The reception at the firm gym wasn’t what I expected. My favorite trainer looked pensive, mumbled “good for you, man,” then gave me a half-hearted fist bump. The other two trainers, both women, exchanged looks. One grimaced, and quipped to the other, “see, I told you – the nice ones always leave.” She caught my glance, and turned serious. “Hey, it’s good news. We’ll miss you, that’s all.”

The nice ones always leave.

My client ran into this phenomenon recently. She’s a first year, assigned to a major case with two senior associates. The partner’s missing in action, so she and the two seniors are running the show.

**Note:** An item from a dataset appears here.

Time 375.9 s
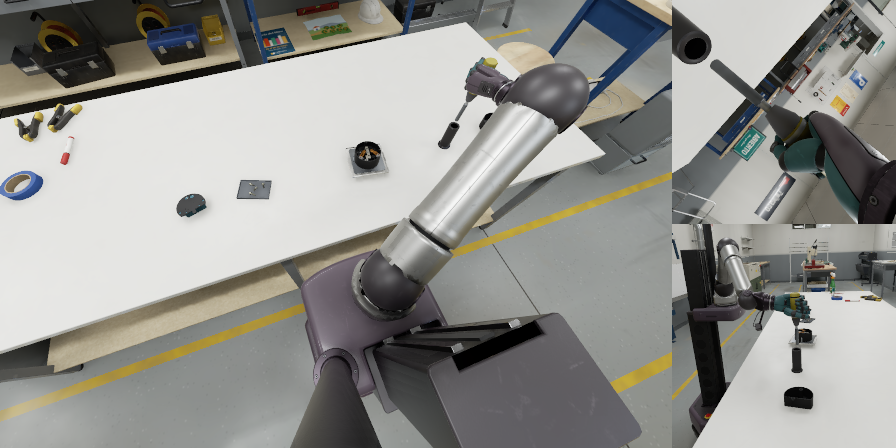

The good news is the seniors are great guys – and, as a result, she’s been one of the few not-unhappy lawyers I’ve seen all year.

“They’re just plain nice,” she told me. “The hours suck, the work itself is kind of boring, but nothing’s that bad if you’re working with people you like. Sometimes, we even have fun.”

One guy was super thoughtful, and bent over backwards to take time to explain things and create a sense of teamwork. The other was a bit of a kook, with a goofy sense of humor and a light-hearted way of defusing crises.

Then, Monday last week, the firm distributed bonuses. On Tuesday the first senior associate gave his notice. On Wednesday the other said he’s leaving, too.

Neither of the seniors said why they were taking off. Maybe it was the demanding, ungrateful client – maybe the partner, who never acknowledged their hard work. Maybe they were just burnt out in general.

As a result of their departure, an office that used to be fun has turned grim. It’s like watching a friendly college dorm turn overnight into der Führerbunker. The partner is melting down. He pulled in another senior associate, an anal-retentive who doesn’t know what he’s doing. People are hiding in their offices. The atmosphere among the paralegals is funereal. Even the contract attorneys look more depressed than usual, if that’s possible.

“It’s a shit storm,” my client said. “And from my perspective, a lose-lose proposition. The partner’s overwhelmed, the new senior is clueless and I don’t know whether to try to help – and get yelled at – or lay low and hide – and get yelled at.”

There’s no winning, and it’s no fun.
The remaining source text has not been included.